Summarize File Sizes by Directory and File Name Pattern in Linux
Analyzing file sizes in Linux can be challenging, especially when you want to group them by directory and filter them using a specific…
Analyzing file sizes in Linux can be challenging, especially when you want to group them by directory and filter them using a specific pattern. This article introduces a Bash function, summarize_sizes, that calculates the total size of files matching a given name pattern, grouped by directory, and outputs the results in a human-readable format.
The Problem
You may encounter scenarios where you need to:
- Locate all files matching a specific pattern (e.g.,
*.log). - Compute the total size of these files for each directory.
- Display the results in a format like KB, MB, or GB for better readability.
Doing this manually by combining commands like find, du, and awk can be tedious. That’s where the summarize_sizes function proves useful.
The Solution: summarize_log_sizes Function
The summarize_sizes Bash function simplifies the process.

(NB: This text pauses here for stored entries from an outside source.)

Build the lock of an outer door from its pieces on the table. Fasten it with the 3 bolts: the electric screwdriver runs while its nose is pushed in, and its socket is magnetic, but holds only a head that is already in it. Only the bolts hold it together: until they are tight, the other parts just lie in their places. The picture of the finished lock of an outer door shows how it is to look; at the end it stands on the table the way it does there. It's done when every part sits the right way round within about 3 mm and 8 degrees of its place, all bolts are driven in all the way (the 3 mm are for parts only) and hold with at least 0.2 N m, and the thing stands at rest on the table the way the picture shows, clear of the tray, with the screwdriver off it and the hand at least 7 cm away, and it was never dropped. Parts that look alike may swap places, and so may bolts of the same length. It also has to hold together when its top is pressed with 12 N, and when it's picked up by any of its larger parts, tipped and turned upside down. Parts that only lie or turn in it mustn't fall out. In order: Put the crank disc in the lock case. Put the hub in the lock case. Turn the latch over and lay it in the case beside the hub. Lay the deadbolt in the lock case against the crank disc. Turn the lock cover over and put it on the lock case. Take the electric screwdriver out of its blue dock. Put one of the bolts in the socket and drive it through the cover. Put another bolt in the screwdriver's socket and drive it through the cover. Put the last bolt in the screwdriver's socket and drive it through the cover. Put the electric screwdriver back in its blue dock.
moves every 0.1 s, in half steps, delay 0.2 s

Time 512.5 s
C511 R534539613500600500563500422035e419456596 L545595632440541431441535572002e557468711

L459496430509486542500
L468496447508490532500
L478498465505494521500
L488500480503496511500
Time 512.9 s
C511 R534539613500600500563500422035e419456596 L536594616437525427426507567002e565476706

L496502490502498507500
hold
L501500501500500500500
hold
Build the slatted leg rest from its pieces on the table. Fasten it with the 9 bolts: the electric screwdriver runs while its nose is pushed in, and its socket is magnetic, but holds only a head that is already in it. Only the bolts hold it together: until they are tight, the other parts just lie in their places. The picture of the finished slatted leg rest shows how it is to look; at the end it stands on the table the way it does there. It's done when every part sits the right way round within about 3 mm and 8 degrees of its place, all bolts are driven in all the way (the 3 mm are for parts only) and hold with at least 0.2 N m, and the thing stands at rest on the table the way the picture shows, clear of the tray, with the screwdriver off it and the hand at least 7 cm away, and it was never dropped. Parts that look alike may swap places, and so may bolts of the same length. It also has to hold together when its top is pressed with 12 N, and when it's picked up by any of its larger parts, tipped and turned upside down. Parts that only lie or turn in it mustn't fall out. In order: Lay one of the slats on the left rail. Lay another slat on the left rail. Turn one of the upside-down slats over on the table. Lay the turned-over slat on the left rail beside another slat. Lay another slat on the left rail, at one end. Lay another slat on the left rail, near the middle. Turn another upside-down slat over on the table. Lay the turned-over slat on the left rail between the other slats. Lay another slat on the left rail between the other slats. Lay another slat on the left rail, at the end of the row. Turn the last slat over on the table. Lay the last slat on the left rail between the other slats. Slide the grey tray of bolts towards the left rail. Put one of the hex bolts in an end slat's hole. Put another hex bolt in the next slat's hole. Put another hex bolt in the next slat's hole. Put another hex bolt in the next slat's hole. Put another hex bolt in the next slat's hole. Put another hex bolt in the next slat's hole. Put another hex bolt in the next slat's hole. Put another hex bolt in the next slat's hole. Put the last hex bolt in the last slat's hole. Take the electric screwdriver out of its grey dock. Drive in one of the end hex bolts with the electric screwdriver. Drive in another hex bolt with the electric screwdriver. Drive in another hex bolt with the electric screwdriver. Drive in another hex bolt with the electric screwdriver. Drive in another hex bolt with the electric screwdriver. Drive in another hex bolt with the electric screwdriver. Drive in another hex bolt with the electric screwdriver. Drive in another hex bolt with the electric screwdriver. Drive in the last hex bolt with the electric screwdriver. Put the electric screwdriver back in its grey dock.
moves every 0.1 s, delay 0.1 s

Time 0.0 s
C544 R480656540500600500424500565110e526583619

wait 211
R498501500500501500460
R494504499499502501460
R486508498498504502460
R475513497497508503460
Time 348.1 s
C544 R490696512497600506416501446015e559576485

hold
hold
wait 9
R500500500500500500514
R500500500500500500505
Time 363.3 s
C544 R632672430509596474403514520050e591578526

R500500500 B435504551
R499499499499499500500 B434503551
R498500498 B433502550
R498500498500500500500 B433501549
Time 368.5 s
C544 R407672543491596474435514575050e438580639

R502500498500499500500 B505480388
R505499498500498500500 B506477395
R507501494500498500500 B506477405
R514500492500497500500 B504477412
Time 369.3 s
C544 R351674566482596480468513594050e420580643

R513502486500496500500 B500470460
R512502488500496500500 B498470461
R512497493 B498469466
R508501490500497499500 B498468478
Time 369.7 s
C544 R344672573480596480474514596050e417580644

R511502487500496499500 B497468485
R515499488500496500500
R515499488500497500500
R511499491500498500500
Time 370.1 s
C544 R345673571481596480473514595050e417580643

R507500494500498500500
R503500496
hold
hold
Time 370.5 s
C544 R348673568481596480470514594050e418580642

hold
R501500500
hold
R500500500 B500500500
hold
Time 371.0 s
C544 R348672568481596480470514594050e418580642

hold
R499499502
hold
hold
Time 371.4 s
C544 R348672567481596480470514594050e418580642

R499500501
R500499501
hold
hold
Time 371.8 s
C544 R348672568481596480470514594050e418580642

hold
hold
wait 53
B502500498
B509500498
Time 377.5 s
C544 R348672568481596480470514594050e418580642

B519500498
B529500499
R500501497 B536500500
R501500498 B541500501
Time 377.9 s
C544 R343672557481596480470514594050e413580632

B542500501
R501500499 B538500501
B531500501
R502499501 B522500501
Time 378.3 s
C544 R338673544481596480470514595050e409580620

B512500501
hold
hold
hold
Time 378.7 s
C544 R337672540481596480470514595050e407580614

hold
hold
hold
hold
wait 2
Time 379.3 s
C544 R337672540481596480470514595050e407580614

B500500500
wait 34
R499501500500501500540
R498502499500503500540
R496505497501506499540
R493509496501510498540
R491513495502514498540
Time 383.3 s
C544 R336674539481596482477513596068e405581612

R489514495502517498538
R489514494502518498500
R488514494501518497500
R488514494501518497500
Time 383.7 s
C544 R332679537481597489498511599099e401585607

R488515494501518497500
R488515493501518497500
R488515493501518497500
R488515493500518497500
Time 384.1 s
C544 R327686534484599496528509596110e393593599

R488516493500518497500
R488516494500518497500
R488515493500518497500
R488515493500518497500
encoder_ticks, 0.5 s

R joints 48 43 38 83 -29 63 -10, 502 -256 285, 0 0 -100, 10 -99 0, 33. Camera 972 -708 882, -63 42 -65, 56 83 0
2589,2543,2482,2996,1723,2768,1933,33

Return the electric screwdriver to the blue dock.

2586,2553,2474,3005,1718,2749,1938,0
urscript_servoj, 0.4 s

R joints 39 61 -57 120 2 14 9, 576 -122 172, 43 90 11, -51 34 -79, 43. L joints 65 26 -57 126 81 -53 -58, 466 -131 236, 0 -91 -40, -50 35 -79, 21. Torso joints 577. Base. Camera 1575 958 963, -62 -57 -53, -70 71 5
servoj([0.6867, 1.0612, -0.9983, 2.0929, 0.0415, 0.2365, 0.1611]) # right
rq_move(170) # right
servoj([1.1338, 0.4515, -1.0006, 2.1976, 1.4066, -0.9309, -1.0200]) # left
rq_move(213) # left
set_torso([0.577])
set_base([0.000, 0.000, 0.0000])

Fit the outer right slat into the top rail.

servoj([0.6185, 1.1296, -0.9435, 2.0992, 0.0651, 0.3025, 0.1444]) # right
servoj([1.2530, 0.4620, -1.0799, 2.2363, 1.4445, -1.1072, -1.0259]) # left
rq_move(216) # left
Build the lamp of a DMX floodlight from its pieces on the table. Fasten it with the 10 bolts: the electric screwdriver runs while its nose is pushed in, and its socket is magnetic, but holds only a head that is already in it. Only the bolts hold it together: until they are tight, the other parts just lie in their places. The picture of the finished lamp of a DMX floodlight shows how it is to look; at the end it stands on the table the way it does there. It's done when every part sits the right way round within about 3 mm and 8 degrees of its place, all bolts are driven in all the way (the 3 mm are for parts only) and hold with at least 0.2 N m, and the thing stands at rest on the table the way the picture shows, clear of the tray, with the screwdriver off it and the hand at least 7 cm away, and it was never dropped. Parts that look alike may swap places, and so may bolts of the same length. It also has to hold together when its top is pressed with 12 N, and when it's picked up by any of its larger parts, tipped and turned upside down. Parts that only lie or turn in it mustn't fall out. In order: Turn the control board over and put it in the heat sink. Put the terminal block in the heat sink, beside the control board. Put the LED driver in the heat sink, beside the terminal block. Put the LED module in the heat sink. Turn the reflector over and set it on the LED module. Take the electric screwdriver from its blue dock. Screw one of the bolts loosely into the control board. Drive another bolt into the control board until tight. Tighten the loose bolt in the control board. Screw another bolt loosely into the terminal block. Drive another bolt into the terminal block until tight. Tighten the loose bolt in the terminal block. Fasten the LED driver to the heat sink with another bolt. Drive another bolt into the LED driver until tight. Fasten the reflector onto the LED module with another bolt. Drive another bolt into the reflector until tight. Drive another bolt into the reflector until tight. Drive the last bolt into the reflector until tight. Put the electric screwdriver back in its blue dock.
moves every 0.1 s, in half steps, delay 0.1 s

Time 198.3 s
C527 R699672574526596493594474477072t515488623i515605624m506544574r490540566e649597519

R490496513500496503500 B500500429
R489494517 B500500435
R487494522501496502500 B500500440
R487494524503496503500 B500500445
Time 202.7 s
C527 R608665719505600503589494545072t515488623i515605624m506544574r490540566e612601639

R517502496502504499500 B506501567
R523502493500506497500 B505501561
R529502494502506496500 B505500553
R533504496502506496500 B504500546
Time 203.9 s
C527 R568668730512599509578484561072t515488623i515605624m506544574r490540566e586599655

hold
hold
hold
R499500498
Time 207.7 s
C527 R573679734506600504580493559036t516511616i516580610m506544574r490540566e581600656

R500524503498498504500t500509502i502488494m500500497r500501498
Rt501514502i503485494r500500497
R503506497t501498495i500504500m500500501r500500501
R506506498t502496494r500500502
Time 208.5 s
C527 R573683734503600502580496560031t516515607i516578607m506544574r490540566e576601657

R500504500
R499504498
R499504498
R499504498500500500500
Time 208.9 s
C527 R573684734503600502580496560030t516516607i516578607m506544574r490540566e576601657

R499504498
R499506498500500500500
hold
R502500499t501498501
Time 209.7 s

Here’s the full code:
summarize_sizes() {
local start_location=$1
local pattern=$2
find "$start_location" -type f -name "$pattern" -exec du -b {} + | \
awk '{print $1, $2}' | \
while read -r size filepath; do echo "$(dirname "$filepath") $size"; done | \
awk '{
dir[$1] += $2
} END {
for (d in dir) {
size = dir[d];
unit = "B";
if (size >= 1024) { size /= 1024; unit = "KB"; }
if (size >= 1024) { size /= 1024; unit = "MB"; }
if (size >= 1024) { size /= 1024; unit = "GB"; }
printf "%s %.2f %s\n", d, size, unit;
}
}' | sort
}How It Works
find: Searches for files matching the given pattern starting from the specified directory.du -b: Calculates the size of each file in bytes.awk: Groups the files by directory and aggregates their sizes.- Size Conversion: Sizes are automatically converted into KB, MB, or GB for better readability.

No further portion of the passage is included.